Here is what a typical Gapminder sheet looks like before tidying:
csv_path <- system.file("extdata/life_expectancy_years.csv",
package = "tidygapminder")
raw <- read.csv(csv_path, check.names = FALSE)
# Indicator name is in the first column header
colnames(raw)[1:6]
#> [1] "country" "1800" "1801" "1802" "1803" "1804"
# Countries are rows, years are columns
head(raw[, 1:6])
#> country 1800 1801 1802 1803 1804
#> 1 Afghanistan 28.2 28.2 28.2 28.2 28.2
#> 2 Albania 35.4 35.4 35.4 35.4 35.4
#> 3 Algeria 28.8 28.8 28.8 28.8 28.8
#> 4 Andorra NA NA NA NA NA
#> 5 Angola 27.0 27.0 27.0 27.0 27.0
#> 6 Antigua and Barbuda 33.5 33.5 33.5 33.5 33.5The first column header holds the indicator name
(life expectancy years), and every subsequent column is a
year. This wide format makes it hard to filter by year, plot trends, or
join with other indicators.
tidy_index()tidy_index() takes the path to a single Gapminder sheet
(.csv, .xlsx, or .xls) and
returns a tidy tibble with three columns: country,
year, and the indicator.
tidy_df <- tidy_index(csv_path)
head(tidy_df)
#> # A tibble: 6 × 3
#> country year life_expectancy_years
#> <chr> <dbl> <dbl>
#> 1 Afghanistan 1800 28.2
#> 2 Albania 1800 35.4
#> 3 Algeria 1800 28.8
#> 4 Andorra 1800 NA
#> 5 Angola 1800 27
#> 6 Antigua and Barbuda 1800 33.5Each row is now one observation. The indicator column is named after the file, which matches the Gapminder convention of naming files after their indicator.

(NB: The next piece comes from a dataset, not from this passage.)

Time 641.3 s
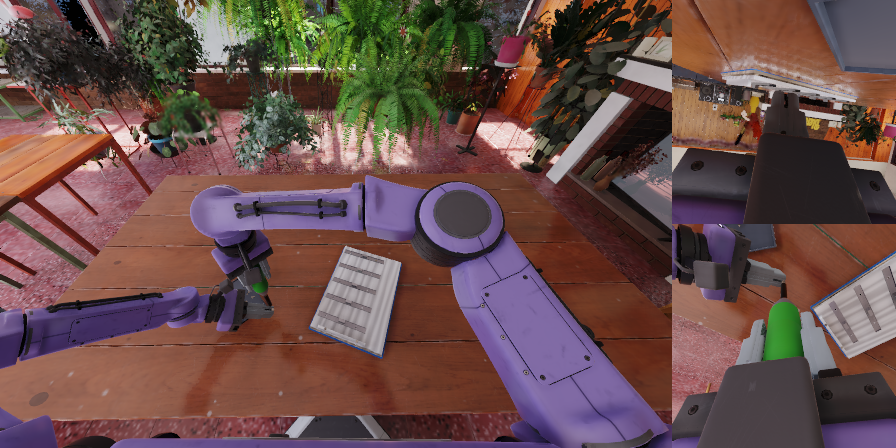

tidy_index() also handles .xlsx files
identically:
xlsx_path <- system.file("extdata/agriculture_land.xlsx",
package = "tidygapminder")
tidy_index(xlsx_path)
#> # A tibble: 11,076 × 3
#> country year `Agricultural land (% of land area)`
#> <chr> <dbl> <dbl>
#> 1 Afghanistan 1960 NA
#> 2 Albania 1960 NA
#> 3 Algeria 1960 NA
#> 4 American Samoa 1960 NA
#> 5 Andorra 1960 NA
#> 6 Angola 1960 NA
#> 7 Antigua and Barbuda 1960 NA
#> 8 Argentina 1960 NA
#> 9 Armenia 1960 NA
#> 10 Aruba 1960 NA
#> # ℹ 11,066 more rowstidy_bunch()When working with multiple indicators at once,
tidy_bunch() applies tidy_index() to every
compatible file in a directory and returns a named list of tibbles — one
per file:
dir_path <- system.file("extdata", package = "tidygapminder")
result <- tidy_bunch(dir_path)
# One tibble per file, named after the indicator
names(result)
#> [1] "agriculture_land" "life_expectancy_years"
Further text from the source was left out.